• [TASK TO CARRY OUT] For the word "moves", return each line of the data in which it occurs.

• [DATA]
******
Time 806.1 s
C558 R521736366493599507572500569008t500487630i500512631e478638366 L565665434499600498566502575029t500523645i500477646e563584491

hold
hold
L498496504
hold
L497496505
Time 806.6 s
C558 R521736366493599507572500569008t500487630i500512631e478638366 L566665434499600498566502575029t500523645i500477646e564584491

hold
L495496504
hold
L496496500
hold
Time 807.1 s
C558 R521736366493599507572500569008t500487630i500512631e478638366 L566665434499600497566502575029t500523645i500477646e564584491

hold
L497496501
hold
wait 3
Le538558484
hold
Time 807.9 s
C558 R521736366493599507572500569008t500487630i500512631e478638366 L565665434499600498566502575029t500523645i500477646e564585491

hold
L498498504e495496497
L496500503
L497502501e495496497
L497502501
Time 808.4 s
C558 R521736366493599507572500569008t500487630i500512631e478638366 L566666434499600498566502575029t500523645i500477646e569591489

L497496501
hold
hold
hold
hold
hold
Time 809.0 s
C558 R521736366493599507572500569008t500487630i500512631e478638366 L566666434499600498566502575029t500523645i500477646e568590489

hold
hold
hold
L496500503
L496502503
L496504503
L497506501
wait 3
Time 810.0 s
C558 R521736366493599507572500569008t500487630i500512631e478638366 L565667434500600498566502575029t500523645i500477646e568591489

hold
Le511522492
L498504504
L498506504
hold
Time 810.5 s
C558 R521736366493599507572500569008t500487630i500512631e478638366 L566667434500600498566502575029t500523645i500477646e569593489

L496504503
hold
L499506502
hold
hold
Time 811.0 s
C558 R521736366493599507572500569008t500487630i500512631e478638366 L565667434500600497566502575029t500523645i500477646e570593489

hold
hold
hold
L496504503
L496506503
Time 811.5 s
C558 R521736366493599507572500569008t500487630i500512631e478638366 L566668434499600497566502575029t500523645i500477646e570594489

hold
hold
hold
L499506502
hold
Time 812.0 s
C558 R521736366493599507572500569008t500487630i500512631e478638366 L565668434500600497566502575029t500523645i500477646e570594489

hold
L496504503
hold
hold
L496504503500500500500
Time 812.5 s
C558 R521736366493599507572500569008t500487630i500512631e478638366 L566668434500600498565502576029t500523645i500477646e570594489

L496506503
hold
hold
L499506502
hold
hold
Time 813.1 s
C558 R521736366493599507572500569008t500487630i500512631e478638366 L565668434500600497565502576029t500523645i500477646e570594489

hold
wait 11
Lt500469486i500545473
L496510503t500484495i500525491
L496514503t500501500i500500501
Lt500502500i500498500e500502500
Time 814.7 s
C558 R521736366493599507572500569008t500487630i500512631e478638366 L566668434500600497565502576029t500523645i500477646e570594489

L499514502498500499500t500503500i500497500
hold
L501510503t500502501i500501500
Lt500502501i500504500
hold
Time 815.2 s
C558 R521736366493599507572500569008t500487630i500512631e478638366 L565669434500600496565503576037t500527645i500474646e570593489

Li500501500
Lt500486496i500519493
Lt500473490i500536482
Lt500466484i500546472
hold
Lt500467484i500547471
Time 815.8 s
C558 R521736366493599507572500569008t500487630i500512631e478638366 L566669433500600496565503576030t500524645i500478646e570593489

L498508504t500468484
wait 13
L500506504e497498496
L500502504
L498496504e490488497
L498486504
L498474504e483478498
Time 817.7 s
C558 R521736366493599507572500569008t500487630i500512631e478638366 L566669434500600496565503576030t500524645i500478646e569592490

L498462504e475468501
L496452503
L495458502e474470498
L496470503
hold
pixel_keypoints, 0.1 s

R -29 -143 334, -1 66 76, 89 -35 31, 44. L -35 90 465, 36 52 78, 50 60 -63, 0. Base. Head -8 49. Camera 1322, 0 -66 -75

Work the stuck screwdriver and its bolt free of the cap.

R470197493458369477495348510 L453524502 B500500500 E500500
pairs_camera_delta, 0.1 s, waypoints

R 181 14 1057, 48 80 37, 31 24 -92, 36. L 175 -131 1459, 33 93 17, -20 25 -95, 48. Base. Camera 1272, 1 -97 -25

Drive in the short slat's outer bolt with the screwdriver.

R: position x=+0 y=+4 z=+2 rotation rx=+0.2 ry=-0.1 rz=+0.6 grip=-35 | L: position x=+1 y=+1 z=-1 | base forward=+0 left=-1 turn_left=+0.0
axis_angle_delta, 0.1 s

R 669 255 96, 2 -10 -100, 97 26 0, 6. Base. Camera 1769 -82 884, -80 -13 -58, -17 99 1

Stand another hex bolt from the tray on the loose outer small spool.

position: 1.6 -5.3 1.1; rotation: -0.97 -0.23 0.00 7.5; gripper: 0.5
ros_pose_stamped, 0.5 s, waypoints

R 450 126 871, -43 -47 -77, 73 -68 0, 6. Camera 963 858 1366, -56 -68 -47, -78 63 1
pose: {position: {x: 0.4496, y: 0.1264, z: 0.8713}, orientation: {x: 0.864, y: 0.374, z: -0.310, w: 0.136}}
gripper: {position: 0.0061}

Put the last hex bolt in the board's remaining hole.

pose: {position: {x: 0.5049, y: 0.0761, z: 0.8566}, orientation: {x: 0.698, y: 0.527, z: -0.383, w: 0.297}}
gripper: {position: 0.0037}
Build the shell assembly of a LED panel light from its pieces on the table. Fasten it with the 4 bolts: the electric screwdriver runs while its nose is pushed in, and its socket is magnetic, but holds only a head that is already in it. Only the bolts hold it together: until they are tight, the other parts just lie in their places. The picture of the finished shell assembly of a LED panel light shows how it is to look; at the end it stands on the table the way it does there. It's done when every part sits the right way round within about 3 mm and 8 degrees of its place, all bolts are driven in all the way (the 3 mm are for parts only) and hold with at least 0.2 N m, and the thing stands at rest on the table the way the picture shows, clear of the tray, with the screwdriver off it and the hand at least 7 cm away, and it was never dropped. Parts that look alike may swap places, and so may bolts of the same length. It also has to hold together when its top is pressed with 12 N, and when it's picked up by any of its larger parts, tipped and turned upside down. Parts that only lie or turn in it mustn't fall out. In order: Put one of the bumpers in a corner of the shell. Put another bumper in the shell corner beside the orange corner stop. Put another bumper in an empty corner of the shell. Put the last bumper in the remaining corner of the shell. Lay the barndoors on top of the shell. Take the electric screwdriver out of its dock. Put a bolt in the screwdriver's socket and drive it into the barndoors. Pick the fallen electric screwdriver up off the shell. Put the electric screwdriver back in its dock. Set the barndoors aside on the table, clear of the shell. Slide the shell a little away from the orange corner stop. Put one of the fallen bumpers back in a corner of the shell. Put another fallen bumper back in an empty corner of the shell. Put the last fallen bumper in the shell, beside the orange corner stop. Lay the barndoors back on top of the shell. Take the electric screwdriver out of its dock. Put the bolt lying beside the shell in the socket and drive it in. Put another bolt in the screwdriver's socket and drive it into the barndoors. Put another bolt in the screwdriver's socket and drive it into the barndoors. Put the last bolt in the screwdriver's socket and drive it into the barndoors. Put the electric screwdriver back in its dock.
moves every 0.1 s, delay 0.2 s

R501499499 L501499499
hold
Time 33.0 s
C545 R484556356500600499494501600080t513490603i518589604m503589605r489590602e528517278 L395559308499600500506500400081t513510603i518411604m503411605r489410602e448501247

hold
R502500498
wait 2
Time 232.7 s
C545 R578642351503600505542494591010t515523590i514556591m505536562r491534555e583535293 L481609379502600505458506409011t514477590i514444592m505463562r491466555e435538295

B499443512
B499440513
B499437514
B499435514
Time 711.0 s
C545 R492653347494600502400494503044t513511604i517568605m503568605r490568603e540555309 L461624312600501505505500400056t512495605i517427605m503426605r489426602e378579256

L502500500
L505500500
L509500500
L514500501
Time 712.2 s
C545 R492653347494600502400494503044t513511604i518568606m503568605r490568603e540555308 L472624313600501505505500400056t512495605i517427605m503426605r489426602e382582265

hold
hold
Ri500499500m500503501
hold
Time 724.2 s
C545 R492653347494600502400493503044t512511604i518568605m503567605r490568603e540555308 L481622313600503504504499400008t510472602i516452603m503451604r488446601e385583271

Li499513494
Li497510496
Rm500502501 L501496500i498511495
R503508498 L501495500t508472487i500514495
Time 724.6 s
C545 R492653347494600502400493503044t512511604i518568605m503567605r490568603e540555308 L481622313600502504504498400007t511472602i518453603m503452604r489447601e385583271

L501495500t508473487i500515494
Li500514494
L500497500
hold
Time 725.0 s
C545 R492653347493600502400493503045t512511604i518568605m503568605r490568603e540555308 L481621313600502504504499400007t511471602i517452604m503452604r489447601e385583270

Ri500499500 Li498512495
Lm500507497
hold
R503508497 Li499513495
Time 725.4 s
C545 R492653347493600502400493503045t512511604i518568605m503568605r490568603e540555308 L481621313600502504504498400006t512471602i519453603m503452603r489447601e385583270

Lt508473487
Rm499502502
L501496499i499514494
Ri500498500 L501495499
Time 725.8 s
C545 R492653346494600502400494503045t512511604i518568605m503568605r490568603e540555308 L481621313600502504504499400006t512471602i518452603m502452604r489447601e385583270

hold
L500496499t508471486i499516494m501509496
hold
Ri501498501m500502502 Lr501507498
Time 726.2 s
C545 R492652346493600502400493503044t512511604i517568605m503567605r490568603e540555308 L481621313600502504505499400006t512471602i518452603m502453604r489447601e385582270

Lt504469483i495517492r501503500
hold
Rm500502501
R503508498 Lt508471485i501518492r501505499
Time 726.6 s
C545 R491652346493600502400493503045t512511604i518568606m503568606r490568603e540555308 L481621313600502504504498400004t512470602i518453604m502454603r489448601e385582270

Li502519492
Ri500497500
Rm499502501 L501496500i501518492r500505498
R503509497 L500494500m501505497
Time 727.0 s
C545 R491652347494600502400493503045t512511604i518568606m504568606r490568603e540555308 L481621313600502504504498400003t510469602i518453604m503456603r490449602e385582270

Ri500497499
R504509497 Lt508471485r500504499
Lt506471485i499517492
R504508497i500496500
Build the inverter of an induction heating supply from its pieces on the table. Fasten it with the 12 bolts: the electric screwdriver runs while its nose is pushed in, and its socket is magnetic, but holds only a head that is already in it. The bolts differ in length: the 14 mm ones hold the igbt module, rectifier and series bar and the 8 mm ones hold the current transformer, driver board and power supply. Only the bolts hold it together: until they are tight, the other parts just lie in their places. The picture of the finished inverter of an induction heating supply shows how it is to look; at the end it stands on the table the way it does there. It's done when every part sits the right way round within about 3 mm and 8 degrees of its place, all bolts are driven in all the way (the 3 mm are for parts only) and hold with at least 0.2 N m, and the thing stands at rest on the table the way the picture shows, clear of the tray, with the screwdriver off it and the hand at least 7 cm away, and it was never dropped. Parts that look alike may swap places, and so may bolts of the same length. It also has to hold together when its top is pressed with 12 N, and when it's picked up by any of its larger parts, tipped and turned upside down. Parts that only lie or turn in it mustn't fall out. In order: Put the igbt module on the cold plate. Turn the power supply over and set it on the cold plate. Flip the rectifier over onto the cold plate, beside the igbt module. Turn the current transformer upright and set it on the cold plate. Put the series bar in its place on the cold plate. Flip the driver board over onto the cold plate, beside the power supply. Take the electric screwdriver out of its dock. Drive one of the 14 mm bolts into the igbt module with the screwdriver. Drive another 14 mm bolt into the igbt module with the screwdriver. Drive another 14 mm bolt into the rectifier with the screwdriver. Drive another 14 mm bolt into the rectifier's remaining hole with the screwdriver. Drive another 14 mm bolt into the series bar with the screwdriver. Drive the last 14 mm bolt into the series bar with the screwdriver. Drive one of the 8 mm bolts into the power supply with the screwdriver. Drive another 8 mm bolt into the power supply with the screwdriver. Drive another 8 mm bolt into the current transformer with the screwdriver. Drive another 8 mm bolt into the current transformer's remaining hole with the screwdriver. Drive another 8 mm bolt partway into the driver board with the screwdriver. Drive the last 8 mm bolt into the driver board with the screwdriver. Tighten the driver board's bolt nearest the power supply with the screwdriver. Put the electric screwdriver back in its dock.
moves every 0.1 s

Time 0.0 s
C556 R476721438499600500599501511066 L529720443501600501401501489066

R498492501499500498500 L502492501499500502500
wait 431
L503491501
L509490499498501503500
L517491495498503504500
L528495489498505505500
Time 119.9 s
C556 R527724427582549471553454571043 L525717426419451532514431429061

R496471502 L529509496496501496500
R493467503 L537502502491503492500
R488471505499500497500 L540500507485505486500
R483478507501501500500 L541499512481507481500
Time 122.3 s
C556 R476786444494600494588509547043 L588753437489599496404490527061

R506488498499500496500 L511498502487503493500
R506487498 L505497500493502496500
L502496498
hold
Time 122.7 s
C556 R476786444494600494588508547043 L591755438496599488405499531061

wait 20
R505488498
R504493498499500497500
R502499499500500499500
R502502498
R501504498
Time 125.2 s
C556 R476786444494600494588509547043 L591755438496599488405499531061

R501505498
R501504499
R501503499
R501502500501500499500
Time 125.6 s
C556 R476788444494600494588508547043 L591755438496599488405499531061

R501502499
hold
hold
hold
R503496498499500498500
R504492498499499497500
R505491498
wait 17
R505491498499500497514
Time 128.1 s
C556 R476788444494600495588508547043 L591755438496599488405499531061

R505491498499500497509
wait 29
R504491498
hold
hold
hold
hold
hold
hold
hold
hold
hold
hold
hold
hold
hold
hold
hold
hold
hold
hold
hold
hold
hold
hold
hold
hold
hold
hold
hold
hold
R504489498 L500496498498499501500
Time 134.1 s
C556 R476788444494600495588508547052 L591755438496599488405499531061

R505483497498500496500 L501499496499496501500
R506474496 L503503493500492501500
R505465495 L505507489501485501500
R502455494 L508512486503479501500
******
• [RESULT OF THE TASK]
moves every 0.1 s, delay 0.2 s
moves every 0.1 s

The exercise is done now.